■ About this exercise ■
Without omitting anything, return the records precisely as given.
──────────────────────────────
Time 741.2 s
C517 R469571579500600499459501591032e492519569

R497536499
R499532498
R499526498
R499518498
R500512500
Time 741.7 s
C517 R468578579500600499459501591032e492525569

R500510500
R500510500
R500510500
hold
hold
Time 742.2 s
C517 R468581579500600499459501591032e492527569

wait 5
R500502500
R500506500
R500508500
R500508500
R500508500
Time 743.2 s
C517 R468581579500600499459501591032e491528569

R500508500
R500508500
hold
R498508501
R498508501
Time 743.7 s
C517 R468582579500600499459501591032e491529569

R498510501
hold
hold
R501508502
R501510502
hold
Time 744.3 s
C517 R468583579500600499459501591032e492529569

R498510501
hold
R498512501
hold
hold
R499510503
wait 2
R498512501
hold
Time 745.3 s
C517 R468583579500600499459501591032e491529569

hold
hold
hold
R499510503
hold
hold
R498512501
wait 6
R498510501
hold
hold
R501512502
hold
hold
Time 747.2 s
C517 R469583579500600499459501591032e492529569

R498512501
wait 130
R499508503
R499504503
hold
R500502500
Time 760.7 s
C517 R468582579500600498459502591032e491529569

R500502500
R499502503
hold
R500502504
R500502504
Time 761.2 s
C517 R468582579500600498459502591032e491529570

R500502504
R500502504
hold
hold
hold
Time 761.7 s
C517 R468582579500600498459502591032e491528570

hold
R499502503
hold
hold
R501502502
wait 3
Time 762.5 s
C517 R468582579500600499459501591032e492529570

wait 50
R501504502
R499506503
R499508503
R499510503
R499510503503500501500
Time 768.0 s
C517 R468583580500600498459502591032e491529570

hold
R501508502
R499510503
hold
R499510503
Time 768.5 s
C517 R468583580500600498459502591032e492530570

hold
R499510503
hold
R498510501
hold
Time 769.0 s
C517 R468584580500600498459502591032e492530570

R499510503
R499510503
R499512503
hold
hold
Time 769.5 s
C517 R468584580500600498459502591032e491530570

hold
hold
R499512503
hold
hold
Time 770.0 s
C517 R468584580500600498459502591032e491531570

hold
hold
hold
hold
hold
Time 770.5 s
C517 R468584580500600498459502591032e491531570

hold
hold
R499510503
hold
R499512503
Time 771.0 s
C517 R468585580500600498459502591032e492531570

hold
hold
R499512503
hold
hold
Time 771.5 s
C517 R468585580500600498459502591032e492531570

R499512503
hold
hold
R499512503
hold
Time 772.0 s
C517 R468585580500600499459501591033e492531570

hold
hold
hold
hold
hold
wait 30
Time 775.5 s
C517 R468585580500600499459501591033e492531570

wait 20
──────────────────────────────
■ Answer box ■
Time 741.2 s
C517 R469571579500600499459501591032e492519569

R497536499
R499532498
R499526498
R499518498
R500512500
Time 741.7 s
C517 R468578579500600499459501591032e492525569

R500510500
R500510500
R500510500
hold
hold
Time 742.2 s
C517 R468581579500600499459501591032e492527569

wait 5
R500502500
R500506500
R500508500
R500508500
R500508500
Time 743.2 s
C517 R468581579500600499459501591032e491528569

R500508500
R500508500
hold
R498508501
R498508501
Time 743.7 s
C517 R468582579500600499459501591032e491529569

R498510501
hold
hold
R501508502
R501510502
hold
Time 744.3 s
C517 R468583579500600499459501591032e492529569

R498510501
hold
R498512501
hold
hold
R499510503
wait 2
R498512501
hold
Time 745.3 s
C517 R468583579500600499459501591032e491529569

hold
hold
hold
R499510503
hold
hold
R498512501
wait 6
R498510501
hold
hold
R501512502
hold
hold
Time 747.2 s
C517 R469583579500600499459501591032e492529569

R498512501
wait 130
R499508503
R499504503
hold
R500502500
Time 760.7 s
C517 R468582579500600498459502591032e491529569

R500502500
R499502503
hold
R500502504
R500502504
Time 761.2 s
C517 R468582579500600498459502591032e491529570

R500502504
R500502504
hold
hold
hold
Time 761.7 s
C517 R468582579500600498459502591032e491528570

hold
R499502503
hold
hold
R501502502
wait 3
Time 762.5 s
C517 R468582579500600499459501591032e492529570

wait 50
R501504502
R499506503
R499508503
R499510503
R499510503503500501500
Time 768.0 s
C517 R468583580500600498459502591032e491529570

hold
R501508502
R499510503
hold
R499510503
Time 768.5 s
C517 R468583580500600498459502591032e492530570

hold
R499510503
hold
R498510501
hold
Time 769.0 s
C517 R468584580500600498459502591032e492530570

R499510503
R499510503
R499512503
hold
hold
Time 769.5 s
C517 R468584580500600498459502591032e491530570

hold
hold
R499512503
hold
hold
Time 770.0 s
C517 R468584580500600498459502591032e491531570

hold
hold
hold
hold
hold
Time 770.5 s
C517 R468584580500600498459502591032e491531570

hold
hold
R499510503
hold
R499512503
Time 771.0 s
C517 R468585580500600498459502591032e492531570

hold
hold
R499512503
hold
hold
Time 771.5 s
C517 R468585580500600498459502591032e492531570

R499512503
hold
hold
R499512503
hold
Time 772.0 s
C517 R468585580500600499459501591033e492531570

hold
hold
hold
hold
hold
wait 30
Time 775.5 s
C517 R468585580500600499459501591033e492531570

wait 20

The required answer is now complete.